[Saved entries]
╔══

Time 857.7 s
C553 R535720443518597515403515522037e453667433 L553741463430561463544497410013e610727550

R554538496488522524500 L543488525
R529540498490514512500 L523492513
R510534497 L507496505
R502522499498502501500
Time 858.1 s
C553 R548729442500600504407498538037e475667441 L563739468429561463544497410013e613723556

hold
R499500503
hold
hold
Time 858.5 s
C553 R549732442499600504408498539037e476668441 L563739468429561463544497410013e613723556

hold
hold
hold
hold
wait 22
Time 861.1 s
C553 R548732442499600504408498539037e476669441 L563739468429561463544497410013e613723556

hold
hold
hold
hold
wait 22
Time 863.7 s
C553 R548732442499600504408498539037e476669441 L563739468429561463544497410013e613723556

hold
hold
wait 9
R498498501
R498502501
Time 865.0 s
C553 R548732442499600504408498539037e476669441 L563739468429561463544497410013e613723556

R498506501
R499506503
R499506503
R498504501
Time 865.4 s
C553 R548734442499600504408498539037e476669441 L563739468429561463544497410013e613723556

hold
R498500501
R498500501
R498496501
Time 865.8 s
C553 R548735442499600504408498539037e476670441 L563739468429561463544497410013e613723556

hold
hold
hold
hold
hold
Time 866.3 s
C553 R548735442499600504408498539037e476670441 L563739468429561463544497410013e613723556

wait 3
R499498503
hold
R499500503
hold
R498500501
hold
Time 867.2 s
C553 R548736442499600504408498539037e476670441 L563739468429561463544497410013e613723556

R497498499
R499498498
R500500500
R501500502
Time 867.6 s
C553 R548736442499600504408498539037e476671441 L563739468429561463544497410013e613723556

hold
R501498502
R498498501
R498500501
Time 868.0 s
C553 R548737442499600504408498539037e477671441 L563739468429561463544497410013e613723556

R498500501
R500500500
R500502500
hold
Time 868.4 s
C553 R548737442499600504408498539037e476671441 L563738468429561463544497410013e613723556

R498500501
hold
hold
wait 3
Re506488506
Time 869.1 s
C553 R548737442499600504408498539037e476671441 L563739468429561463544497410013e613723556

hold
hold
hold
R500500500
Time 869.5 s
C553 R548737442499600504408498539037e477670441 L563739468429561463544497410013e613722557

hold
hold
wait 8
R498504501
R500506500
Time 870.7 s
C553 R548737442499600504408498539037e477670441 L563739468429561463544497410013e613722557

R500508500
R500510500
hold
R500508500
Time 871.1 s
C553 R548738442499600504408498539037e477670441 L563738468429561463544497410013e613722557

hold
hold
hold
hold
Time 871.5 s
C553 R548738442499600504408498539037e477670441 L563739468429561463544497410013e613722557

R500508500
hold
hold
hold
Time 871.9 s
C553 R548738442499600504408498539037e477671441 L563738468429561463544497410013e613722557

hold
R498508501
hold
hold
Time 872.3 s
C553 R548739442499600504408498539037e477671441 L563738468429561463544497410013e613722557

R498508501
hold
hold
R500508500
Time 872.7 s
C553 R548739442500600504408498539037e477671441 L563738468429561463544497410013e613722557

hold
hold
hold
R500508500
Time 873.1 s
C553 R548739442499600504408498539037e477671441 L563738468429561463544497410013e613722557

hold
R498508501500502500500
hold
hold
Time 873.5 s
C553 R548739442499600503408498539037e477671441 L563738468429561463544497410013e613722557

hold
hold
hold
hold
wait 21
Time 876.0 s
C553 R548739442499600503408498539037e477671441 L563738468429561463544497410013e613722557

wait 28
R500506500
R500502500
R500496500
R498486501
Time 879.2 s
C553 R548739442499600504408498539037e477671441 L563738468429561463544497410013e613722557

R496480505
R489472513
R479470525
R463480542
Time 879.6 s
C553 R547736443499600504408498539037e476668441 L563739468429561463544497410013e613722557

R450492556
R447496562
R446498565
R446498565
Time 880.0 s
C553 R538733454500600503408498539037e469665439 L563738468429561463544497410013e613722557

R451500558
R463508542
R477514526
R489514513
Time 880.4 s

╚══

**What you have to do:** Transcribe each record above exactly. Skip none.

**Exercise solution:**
Time 857.7 s
C553 R535720443518597515403515522037e453667433 L553741463430561463544497410013e610727550

R554538496488522524500 L543488525
R529540498490514512500 L523492513
R510534497 L507496505
R502522499498502501500
Time 858.1 s
C553 R548729442500600504407498538037e475667441 L563739468429561463544497410013e613723556

hold
R499500503
hold
hold
Time 858.5 s
C553 R549732442499600504408498539037e476668441 L563739468429561463544497410013e613723556

hold
hold
hold
hold
wait 22
Time 861.1 s
C553 R548732442499600504408498539037e476669441 L563739468429561463544497410013e613723556

hold
hold
hold
hold
wait 22
Time 863.7 s
C553 R548732442499600504408498539037e476669441 L563739468429561463544497410013e613723556

hold
hold
wait 9
R498498501
R498502501
Time 865.0 s
C553 R548732442499600504408498539037e476669441 L563739468429561463544497410013e613723556

R498506501
R499506503
R499506503
R498504501
Time 865.4 s
C553 R548734442499600504408498539037e476669441 L563739468429561463544497410013e613723556

hold
R498500501
R498500501
R498496501
Time 865.8 s
C553 R548735442499600504408498539037e476670441 L563739468429561463544497410013e613723556

hold
hold
hold
hold
hold
Time 866.3 s
C553 R548735442499600504408498539037e476670441 L563739468429561463544497410013e613723556

wait 3
R499498503
hold
R499500503
hold
R498500501
hold
Time 867.2 s
C553 R548736442499600504408498539037e476670441 L563739468429561463544497410013e613723556

R497498499
R499498498
R500500500
R501500502
Time 867.6 s
C553 R548736442499600504408498539037e476671441 L563739468429561463544497410013e613723556

hold
R501498502
R498498501
R498500501
Time 868.0 s
C553 R548737442499600504408498539037e477671441 L563739468429561463544497410013e613723556

R498500501
R500500500
R500502500
hold
Time 868.4 s
C553 R548737442499600504408498539037e476671441 L563738468429561463544497410013e613723556

R498500501
hold
hold
wait 3
Re506488506
Time 869.1 s
C553 R548737442499600504408498539037e476671441 L563739468429561463544497410013e613723556

hold
hold
hold
R500500500
Time 869.5 s
C553 R548737442499600504408498539037e477670441 L563739468429561463544497410013e613722557

hold
hold
wait 8
R498504501
R500506500
Time 870.7 s
C553 R548737442499600504408498539037e477670441 L563739468429561463544497410013e613722557

R500508500
R500510500
hold
R500508500
Time 871.1 s
C553 R548738442499600504408498539037e477670441 L563738468429561463544497410013e613722557

hold
hold
hold
hold
Time 871.5 s
C553 R548738442499600504408498539037e477670441 L563739468429561463544497410013e613722557

R500508500
hold
hold
hold
Time 871.9 s
C553 R548738442499600504408498539037e477671441 L563738468429561463544497410013e613722557

hold
R498508501
hold
hold
Time 872.3 s
C553 R548739442499600504408498539037e477671441 L563738468429561463544497410013e613722557

R498508501
hold
hold
R500508500
Time 872.7 s
C553 R548739442500600504408498539037e477671441 L563738468429561463544497410013e613722557

hold
hold
hold
R500508500
Time 873.1 s
C553 R548739442499600504408498539037e477671441 L563738468429561463544497410013e613722557

hold
R498508501500502500500
hold
hold
Time 873.5 s
C553 R548739442499600503408498539037e477671441 L563738468429561463544497410013e613722557

hold
hold
hold
hold
wait 21
Time 876.0 s
C553 R548739442499600503408498539037e477671441 L563738468429561463544497410013e613722557

wait 28
R500506500
R500502500
R500496500
R498486501
Time 879.2 s
C553 R548739442499600504408498539037e477671441 L563738468429561463544497410013e613722557

R496480505
R489472513
R479470525
R463480542
Time 879.6 s
C553 R547736443499600504408498539037e476668441 L563739468429561463544497410013e613722557

R450492556
R447496562
R446498565
R446498565
Time 880.0 s
C553 R538733454500600503408498539037e469665439 L563738468429561463544497410013e613722557

R451500558
R463508542
R477514526
R489514513
Time 880.4 s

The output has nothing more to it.